Миньке хочется задержаться на площади, здесь вкусно пахнет, здесь людно, жаровни окатывают теплом, — но Невозможный матрос торопит: вот-вот закончится церковная служба, нужно добраться до виллы дона Джованни, пока не начался съезд гостей. Вилла за городом, недалеко, вёрст пять или шесть — да только гости-то на колёсах, а мы пешком… Конечно, за принцем могли бы выслать эскорт — но, чтобы избежать риска (всем были слишком памятны выстрелы на Арсенальной улице в Лиссабоне), решено было до последней минуты хранить инкогнито и явиться в самый разгар церемонии…
Вслед за Матросом Минька бежит по разбойничьим переулкам: бугристые стены, между камнями торчат какие-то высохшие охвостья, пучки, висят лохмотья от штукатурки. Шавка лакает из водопойной колоды. В трущобах так тесно, что на бегу Минька царапает локти о камни. Темно, электричества нет: то слева, то справа — тусклые масляные огоньки. Пахнет гнилью. Из-под ног прыскают крысы. За очередным поворотом хриплые яростные голоса кричат прямо над головами, стены почти смыкаются окна в окна, и, высунувшись до пояса, противники вот-вот схватятся врукопашную. Что-то вылилось сверху, Минька и Невозможный матрос едва успели отпрыгнуть…

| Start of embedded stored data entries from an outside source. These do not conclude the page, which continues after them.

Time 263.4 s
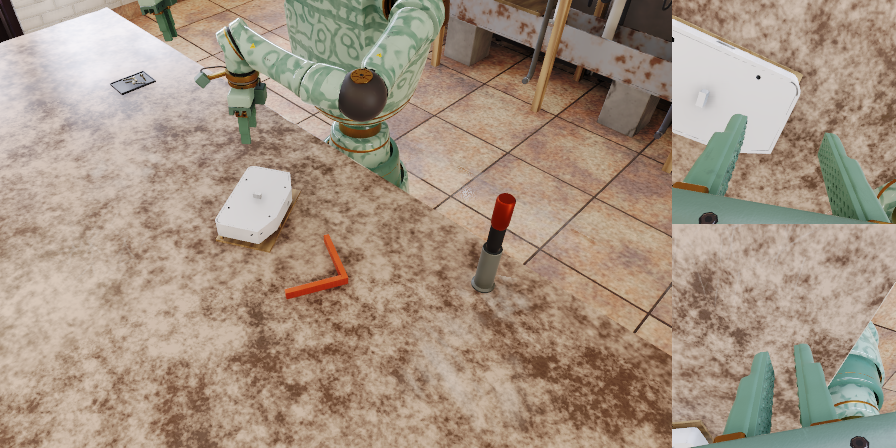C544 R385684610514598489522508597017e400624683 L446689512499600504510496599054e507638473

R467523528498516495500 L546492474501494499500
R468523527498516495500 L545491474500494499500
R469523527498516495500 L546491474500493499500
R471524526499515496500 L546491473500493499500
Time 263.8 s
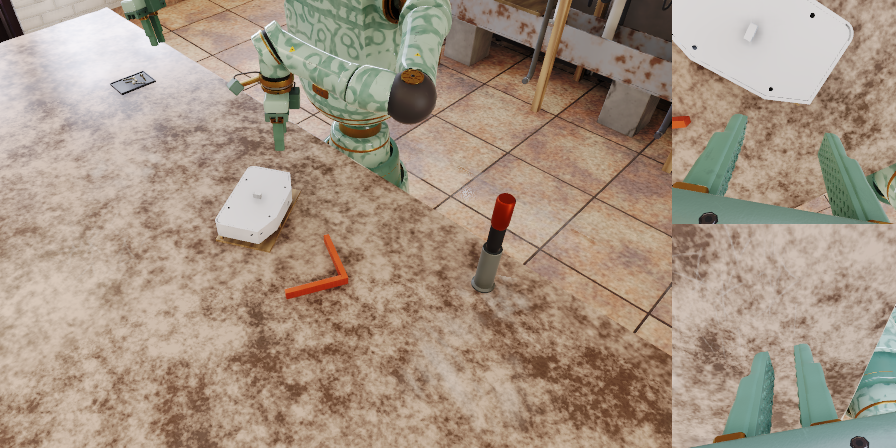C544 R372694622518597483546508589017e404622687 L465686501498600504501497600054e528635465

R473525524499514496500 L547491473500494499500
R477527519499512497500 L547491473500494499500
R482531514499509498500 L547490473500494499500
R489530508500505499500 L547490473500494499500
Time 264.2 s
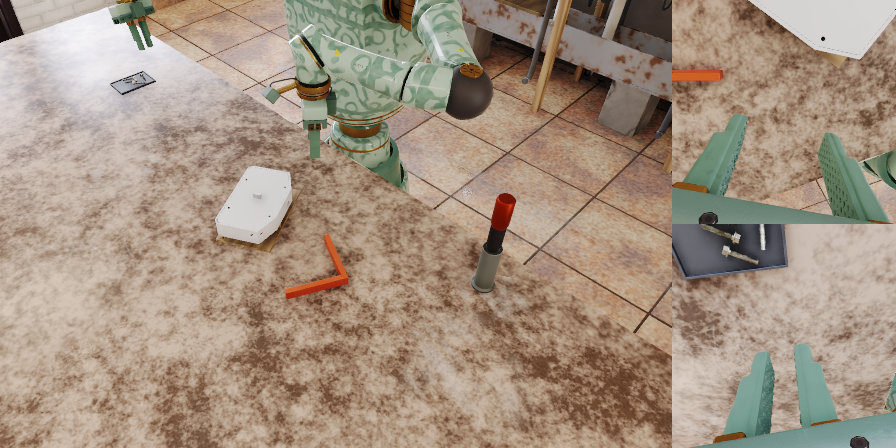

Минька помнит настенные лампадки перед грубо намалёванным изображением какой-то местной святой, помнит, как в подворотне вдруг открывается жерло: оттуда горячий рыбный дух, стук ножей и посуды, галдёж, тарабарщина… Потеряли дорогу, на очередном повороте уткнулись в тупик; обратно — снова тупик, заметались; кругом всё в чёрных пятнах от плесени, скользко, запахи нечистот… Минька помнит — как будто сквозь сон — толстую женщину и какого-то тощего, испитого, в жилете на грязное тело, с рыбой, которую этот тощий держит в руках… нет, не в руках, а на руках, как ребёнка; помнит, как эта рыба лоснится, а толстая женщина не то смеётся, не то причитает и сильно трясёт колышущимися руками, словно рёбрами обеих ладоней одновременно рубит что-то…
Внезапно раскрывшееся, разверзшееся пустое пространство, чёрное небо и ветер, наконец можно дышать; вдалеке — газовые фонари, впереди море, слышно, как оно расшибается о набережную, летят брызги…
В тот самый момент, когда Минька и Невозможный матрос оказываются на широком низком мосту Умбертино, у них за спиной бьют часы. Справа и слева, по обе стороны от моста громоздится множество лодок, теснятся мачты. Под фонарями играет, юлит вода. За мостом города больше нет. Темнота, пустота, под ногами просёлок — утоптанная земля, пыль.